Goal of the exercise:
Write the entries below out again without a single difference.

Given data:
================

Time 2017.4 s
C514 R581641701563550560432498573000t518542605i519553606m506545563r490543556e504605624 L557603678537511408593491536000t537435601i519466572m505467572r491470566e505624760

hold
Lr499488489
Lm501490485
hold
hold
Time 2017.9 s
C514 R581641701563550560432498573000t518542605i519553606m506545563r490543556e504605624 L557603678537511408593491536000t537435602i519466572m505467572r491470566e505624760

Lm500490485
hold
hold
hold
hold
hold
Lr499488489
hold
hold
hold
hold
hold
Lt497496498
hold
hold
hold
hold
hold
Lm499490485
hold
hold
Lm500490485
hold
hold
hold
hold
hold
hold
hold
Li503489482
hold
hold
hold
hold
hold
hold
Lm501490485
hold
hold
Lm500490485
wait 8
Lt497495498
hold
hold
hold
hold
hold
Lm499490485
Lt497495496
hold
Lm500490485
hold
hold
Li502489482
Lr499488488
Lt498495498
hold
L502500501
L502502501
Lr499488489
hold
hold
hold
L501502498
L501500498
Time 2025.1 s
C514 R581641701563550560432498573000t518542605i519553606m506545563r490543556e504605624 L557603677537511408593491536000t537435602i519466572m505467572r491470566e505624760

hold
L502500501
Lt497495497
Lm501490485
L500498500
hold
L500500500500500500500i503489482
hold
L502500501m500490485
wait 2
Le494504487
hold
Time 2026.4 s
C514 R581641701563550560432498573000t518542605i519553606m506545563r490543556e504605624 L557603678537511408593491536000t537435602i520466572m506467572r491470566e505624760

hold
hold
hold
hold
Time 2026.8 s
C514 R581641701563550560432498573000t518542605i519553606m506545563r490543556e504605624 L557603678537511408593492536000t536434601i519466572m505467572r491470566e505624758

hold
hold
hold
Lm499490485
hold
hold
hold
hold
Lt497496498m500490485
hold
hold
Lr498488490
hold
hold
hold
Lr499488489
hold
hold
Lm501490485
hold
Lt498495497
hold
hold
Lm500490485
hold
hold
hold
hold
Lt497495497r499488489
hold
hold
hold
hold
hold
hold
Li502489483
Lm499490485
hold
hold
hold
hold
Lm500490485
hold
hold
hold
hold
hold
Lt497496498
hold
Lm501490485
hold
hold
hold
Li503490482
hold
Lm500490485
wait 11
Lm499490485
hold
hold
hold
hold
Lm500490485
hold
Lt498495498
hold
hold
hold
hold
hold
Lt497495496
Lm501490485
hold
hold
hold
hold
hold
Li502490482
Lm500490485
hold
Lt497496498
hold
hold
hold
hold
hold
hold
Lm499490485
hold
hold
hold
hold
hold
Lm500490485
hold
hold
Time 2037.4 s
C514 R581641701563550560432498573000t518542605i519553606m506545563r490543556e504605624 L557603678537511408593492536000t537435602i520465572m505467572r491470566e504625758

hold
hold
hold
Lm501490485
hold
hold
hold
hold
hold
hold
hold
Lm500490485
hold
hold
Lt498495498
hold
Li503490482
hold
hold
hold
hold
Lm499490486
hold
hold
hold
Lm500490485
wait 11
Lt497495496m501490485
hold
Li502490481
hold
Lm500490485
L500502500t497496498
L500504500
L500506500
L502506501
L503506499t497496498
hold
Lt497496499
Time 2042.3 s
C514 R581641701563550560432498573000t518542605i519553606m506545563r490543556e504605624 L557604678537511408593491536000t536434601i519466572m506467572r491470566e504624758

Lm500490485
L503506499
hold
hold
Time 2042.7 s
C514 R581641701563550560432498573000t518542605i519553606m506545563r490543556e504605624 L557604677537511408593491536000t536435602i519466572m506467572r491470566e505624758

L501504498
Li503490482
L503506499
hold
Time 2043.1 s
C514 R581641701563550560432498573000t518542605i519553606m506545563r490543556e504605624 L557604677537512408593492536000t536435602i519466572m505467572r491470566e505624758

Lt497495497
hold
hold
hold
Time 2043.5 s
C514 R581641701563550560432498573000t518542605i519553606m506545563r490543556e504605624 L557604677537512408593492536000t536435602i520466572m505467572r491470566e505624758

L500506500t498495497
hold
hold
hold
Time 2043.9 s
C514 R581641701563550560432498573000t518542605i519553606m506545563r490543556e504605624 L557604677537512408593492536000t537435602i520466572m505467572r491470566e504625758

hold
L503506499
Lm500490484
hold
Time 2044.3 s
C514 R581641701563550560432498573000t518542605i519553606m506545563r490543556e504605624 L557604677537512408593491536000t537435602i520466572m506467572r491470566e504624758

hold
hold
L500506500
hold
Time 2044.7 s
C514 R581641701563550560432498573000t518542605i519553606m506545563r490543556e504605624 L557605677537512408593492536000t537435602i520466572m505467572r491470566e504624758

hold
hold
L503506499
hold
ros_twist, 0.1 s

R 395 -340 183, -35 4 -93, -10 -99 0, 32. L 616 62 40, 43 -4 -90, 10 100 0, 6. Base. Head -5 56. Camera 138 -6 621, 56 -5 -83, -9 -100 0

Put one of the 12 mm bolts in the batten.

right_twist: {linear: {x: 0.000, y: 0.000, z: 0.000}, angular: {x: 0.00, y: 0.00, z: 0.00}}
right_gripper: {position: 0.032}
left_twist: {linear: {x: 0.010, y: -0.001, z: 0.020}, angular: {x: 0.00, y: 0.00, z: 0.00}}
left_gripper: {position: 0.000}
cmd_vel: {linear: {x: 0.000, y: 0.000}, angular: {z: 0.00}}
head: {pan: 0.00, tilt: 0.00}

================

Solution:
Time 2017.4 s
C514 R581641701563550560432498573000t518542605i519553606m506545563r490543556e504605624 L557603678537511408593491536000t537435601i519466572m505467572r491470566e505624760

hold
Lr499488489
Lm501490485
hold
hold
Time 2017.9 s
C514 R581641701563550560432498573000t518542605i519553606m506545563r490543556e504605624 L557603678537511408593491536000t537435602i519466572m505467572r491470566e505624760

Lm500490485
hold
hold
hold
hold
hold
Lr499488489
hold
hold
hold
hold
hold
Lt497496498
hold
hold
hold
hold
hold
Lm499490485
hold
hold
Lm500490485
hold
hold
hold
hold
hold
hold
hold
Li503489482
hold
hold
hold
hold
hold
hold
Lm501490485
hold
hold
Lm500490485
wait 8
Lt497495498
hold
hold
hold
hold
hold
Lm499490485
Lt497495496
hold
Lm500490485
hold
hold
Li502489482
Lr499488488
Lt498495498
hold
L502500501
L502502501
Lr499488489
hold
hold
hold
L501502498
L501500498
Time 2025.1 s
C514 R581641701563550560432498573000t518542605i519553606m506545563r490543556e504605624 L557603677537511408593491536000t537435602i519466572m505467572r491470566e505624760

hold
L502500501
Lt497495497
Lm501490485
L500498500
hold
L500500500500500500500i503489482
hold
L502500501m500490485
wait 2
Le494504487
hold
Time 2026.4 s
C514 R581641701563550560432498573000t518542605i519553606m506545563r490543556e504605624 L557603678537511408593491536000t537435602i520466572m506467572r491470566e505624760

hold
hold
hold
hold
Time 2026.8 s
C514 R581641701563550560432498573000t518542605i519553606m506545563r490543556e504605624 L557603678537511408593492536000t536434601i519466572m505467572r491470566e505624758

hold
hold
hold
Lm499490485
hold
hold
hold
hold
Lt497496498m500490485
hold
hold
Lr498488490
hold
hold
hold
Lr499488489
hold
hold
Lm501490485
hold
Lt498495497
hold
hold
Lm500490485
hold
hold
hold
hold
Lt497495497r499488489
hold
hold
hold
hold
hold
hold
Li502489483
Lm499490485
hold
hold
hold
hold
Lm500490485
hold
hold
hold
hold
hold
Lt497496498
hold
Lm501490485
hold
hold
hold
Li503490482
hold
Lm500490485
wait 11
Lm499490485
hold
hold
hold
hold
Lm500490485
hold
Lt498495498
hold
hold
hold
hold
hold
Lt497495496
Lm501490485
hold
hold
hold
hold
hold
Li502490482
Lm500490485
hold
Lt497496498
hold
hold
hold
hold
hold
hold
Lm499490485
hold
hold
hold
hold
hold
Lm500490485
hold
hold
Time 2037.4 s
C514 R581641701563550560432498573000t518542605i519553606m506545563r490543556e504605624 L557603678537511408593492536000t537435602i520465572m505467572r491470566e504625758

hold
hold
hold
Lm501490485
hold
hold
hold
hold
hold
hold
hold
Lm500490485
hold
hold
Lt498495498
hold
Li503490482
hold
hold
hold
hold
Lm499490486
hold
hold
hold
Lm500490485
wait 11
Lt497495496m501490485
hold
Li502490481
hold
Lm500490485
L500502500t497496498
L500504500
L500506500
L502506501
L503506499t497496498
hold
Lt497496499
Time 2042.3 s
C514 R581641701563550560432498573000t518542605i519553606m506545563r490543556e504605624 L557604678537511408593491536000t536434601i519466572m506467572r491470566e504624758

Lm500490485
L503506499
hold
hold
Time 2042.7 s
C514 R581641701563550560432498573000t518542605i519553606m506545563r490543556e504605624 L557604677537511408593491536000t536435602i519466572m506467572r491470566e505624758

L501504498
Li503490482
L503506499
hold
Time 2043.1 s
C514 R581641701563550560432498573000t518542605i519553606m506545563r490543556e504605624 L557604677537512408593492536000t536435602i519466572m505467572r491470566e505624758

Lt497495497
hold
hold
hold
Time 2043.5 s
C514 R581641701563550560432498573000t518542605i519553606m506545563r490543556e504605624 L557604677537512408593492536000t536435602i520466572m505467572r491470566e505624758

L500506500t498495497
hold
hold
hold
Time 2043.9 s
C514 R581641701563550560432498573000t518542605i519553606m506545563r490543556e504605624 L557604677537512408593492536000t537435602i520466572m505467572r491470566e504625758

hold
L503506499
Lm500490484
hold
Time 2044.3 s
C514 R581641701563550560432498573000t518542605i519553606m506545563r490543556e504605624 L557604677537512408593491536000t537435602i520466572m506467572r491470566e504624758

hold
hold
L500506500
hold
Time 2044.7 s
C514 R581641701563550560432498573000t518542605i519553606m506545563r490543556e504605624 L557605677537512408593492536000t537435602i520466572m505467572r491470566e504624758

hold
hold
L503506499
hold
ros_twist, 0.1 s

R 395 -340 183, -35 4 -93, -10 -99 0, 32. L 616 62 40, 43 -4 -90, 10 100 0, 6. Base. Head -5 56. Camera 138 -6 621, 56 -5 -83, -9 -100 0

Put one of the 12 mm bolts in the batten.

right_twist: {linear: {x: 0.000, y: 0.000, z: 0.000}, angular: {x: 0.00, y: 0.00, z: 0.00}}
right_gripper: {position: 0.032}
left_twist: {linear: {x: 0.010, y: -0.001, z: 0.020}, angular: {x: 0.00, y: 0.00, z: 0.00}}
left_gripper: {position: 0.000}
cmd_vel: {linear: {x: 0.000, y: 0.000}, angular: {z: 0.00}}
head: {pan: 0.00, tilt: 0.00}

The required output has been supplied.